On the day Nobel Laureate Prof. Daniel Kahneman arrived for his sabbatical, our Drosophila lab buzzed with nervous excitement. Here was the legend himself—extraordinary psychologist who’d won economics’ highest prize, revolutionizing our understanding of errors in decision-making.

The ghost of Thomas Morgan urged us to do our best. We’d prepared our most impressive experiments, polished our presentations, and practiced our pitch for explaining fly development.

What we hadn’t prepared for was Kahneman spending his entire first morning silently observing us work. Often he scribbled notes in a small black notebook with the focused intensity of Jane Goodall studying chimps.

Why do we spend so much time in the lab?

“I’ll just quickly mount these embryos—twenty minutes, tops,” announced postdoc Shweta. This became a two-hour odyssey involving broken coverslips and dried glue. Followed by an existential crisis, wondering if the fluorescent blob she saw was signal or autofluorescence from a properly developing embryo.

“Quick PCR setup, maybe thirty minutes,” declared grad student Fillip, before vanishing into an afternoon-long quest. Missing primers. Buffer math. Finding the thermal cycler waited on “infinite hold” since previous Tuesday. You know the drill.

“Fascinating,” Kahneman murmured after each wildly inaccurate prediction.

By day three, a pattern was undeniable. Every time estimate in our lab was spectacularly yet consistently wrong. “Simple” tasks morphed into epic quests.

The Intervention

Kahneman approached the whiteboard where we’d sketched our weekly schedule – optimistically planning seventeen different experiments into forty work hours.

“Let’s implement realistic time budgeting,” he announced with the calm authority of someone who’d spent decades studying how humans delude themselves. Our simple thirty-minute embryo injections were now allocated one-hour blocks.

The room erupted in protests. “But we’ve done these injections hundreds of times!” “We know exactly how long they take!”

Kahneman smiled. “You’re all victims of the planning fallacy. Your System 1 is wildly optimistic about everything. Your mind accounts only for quick needle preparations while forgetting inevitable moments someone drops the cover slip itself”

“Your intuitive mind,” he explained, “only remembers the core task—actual injection. It conveniently forgets the setup, troubleshooting, inevitable equipment malfunction, and time spent staring at embryos wondering if they are worth injecting at all.”

The Planning Fallacy: The tendency to underestimate time, costs, and risks of future actions while overestimating their benefits. Even when people know similar tasks have taken longer than expected in past, they still predict future tasks will take less time.

System 1 vs. System 2 : Kahneman’s framework for two modes of thought. System 1 is fast, automatic, and intuitive (like quickly estimating “this should take twenty minutes”). System 2 is slow, deliberate, and logical (like carefully calculating each step: needle prep, embryo collection, injection setup, actual injection, cleanup, and imaging).

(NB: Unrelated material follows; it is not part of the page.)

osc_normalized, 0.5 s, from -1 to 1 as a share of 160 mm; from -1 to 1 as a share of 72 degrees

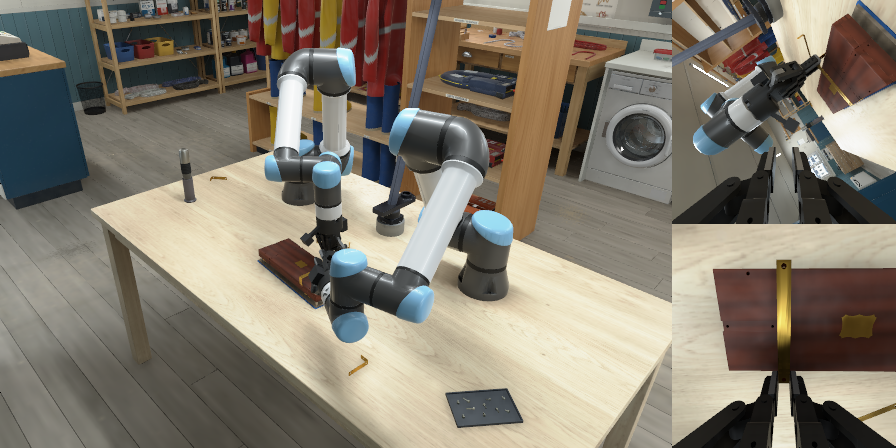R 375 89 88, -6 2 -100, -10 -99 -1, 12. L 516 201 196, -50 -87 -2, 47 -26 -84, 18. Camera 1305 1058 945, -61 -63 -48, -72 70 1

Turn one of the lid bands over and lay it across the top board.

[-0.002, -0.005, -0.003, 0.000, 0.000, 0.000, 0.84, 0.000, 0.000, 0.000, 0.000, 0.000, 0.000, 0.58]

The Kahneman Method in Action

His solution was deceptively simple: multiply every time estimate by two, then add buffer time for “unknown unknowns.” “There are things you know will probably go wrong—known unknowns, like occasional broken needle or contaminated sample,” he explained.

“But then there are unknown unknowns—the completely unexpected problems you can’t even anticipate. The incubator that dies on a weekend, the new batch of reagent that behaves differently, or the day your hands just won’t stop shaking. You can’t plan for specific unknown unknowns, but you can acknowledge they exist.”

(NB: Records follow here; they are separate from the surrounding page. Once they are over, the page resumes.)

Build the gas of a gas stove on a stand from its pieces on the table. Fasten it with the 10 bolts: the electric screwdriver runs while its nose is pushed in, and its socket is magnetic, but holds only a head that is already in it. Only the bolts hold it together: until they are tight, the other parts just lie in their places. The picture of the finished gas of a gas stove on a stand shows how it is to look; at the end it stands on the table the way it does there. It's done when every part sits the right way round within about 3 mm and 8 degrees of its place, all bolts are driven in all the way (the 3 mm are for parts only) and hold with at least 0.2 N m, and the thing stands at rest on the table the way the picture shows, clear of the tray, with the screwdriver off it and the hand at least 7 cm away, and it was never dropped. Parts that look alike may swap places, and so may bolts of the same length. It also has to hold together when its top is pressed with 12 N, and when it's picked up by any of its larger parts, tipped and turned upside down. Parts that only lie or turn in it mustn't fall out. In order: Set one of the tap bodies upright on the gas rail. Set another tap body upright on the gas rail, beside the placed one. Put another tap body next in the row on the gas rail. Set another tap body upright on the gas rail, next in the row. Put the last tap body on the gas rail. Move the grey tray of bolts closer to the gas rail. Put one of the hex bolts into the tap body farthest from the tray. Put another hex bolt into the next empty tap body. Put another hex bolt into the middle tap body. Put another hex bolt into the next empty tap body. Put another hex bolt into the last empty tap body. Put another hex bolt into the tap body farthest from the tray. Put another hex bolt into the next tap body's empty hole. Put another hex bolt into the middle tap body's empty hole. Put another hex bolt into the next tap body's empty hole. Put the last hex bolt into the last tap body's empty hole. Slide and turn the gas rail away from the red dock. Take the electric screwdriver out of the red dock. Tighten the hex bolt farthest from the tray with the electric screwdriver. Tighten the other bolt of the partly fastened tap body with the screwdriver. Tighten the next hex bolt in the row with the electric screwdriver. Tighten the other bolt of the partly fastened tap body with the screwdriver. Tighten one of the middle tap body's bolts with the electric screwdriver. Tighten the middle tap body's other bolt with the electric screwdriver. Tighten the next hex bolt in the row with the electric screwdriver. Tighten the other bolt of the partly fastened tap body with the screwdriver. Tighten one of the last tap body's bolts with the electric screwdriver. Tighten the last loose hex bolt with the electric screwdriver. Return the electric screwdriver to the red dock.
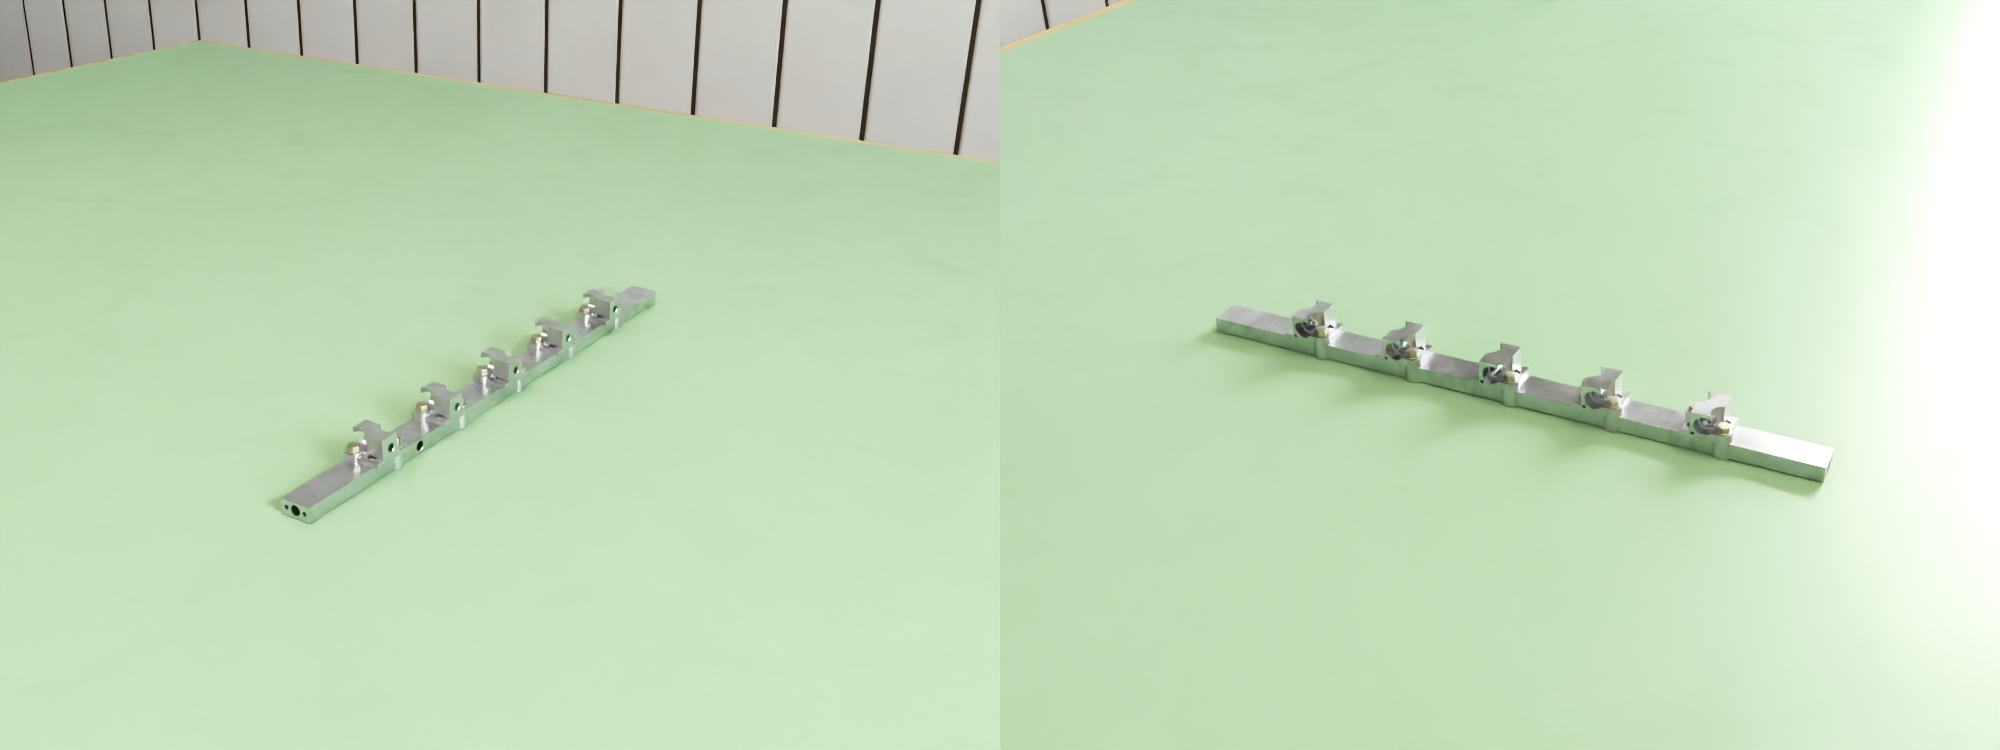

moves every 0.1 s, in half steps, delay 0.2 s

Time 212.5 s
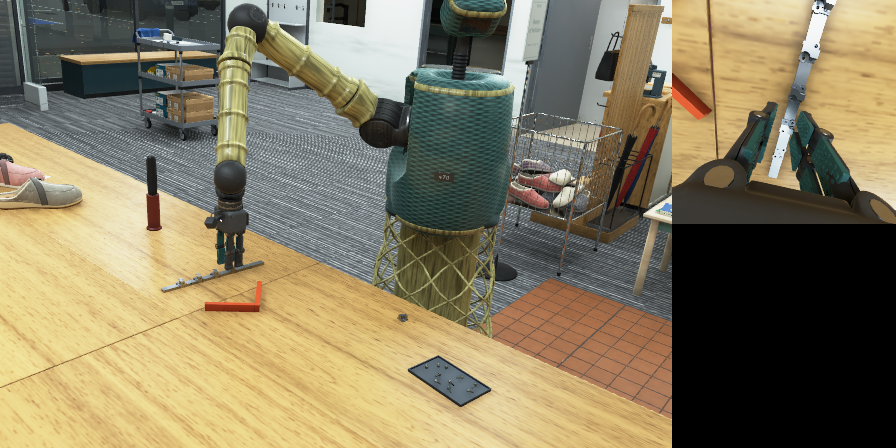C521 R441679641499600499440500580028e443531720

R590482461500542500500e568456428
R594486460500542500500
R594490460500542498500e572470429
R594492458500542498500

He made us track everything for two weeks: actual injection times, PCR setup duration…and the data was humbling. Our “standard” twenty-minute procedure had a median time of 40 minutes, with some taking over 1.5 hours when equipment misbehaved.

We tried his interventions skeptically. To our disbelief, the results were miraculous and maddening in equal measure.

For the first time in lab history, experiments actually finished when scheduled. Postdocs stopped working until midnight to complete “quick afternoon experiments.” Stress level plummeted as people stopped running late for their next commitment.

“Your emotional attachment to each experiment makes you treat it as special,” Kahneman explained. “You think ‘this time will be different’ or ‘I’m more prepared now.’ But from a statistical perspective, today’s PCR is just another data point in the distribution of ‘times PCR has taken in this lab.’
The planning fallacy tricks you into believing you can beat the historical average through wishful thinking.”

The lesson was profound: scientists are ultimately human and prone to same cognitive biases that affect everyone else. We bring these same mental shortcuts to our labs, our experimental designs, and our data interpretations. The first step toward better science maybe a more nuanced use of an important equipment—our own minds.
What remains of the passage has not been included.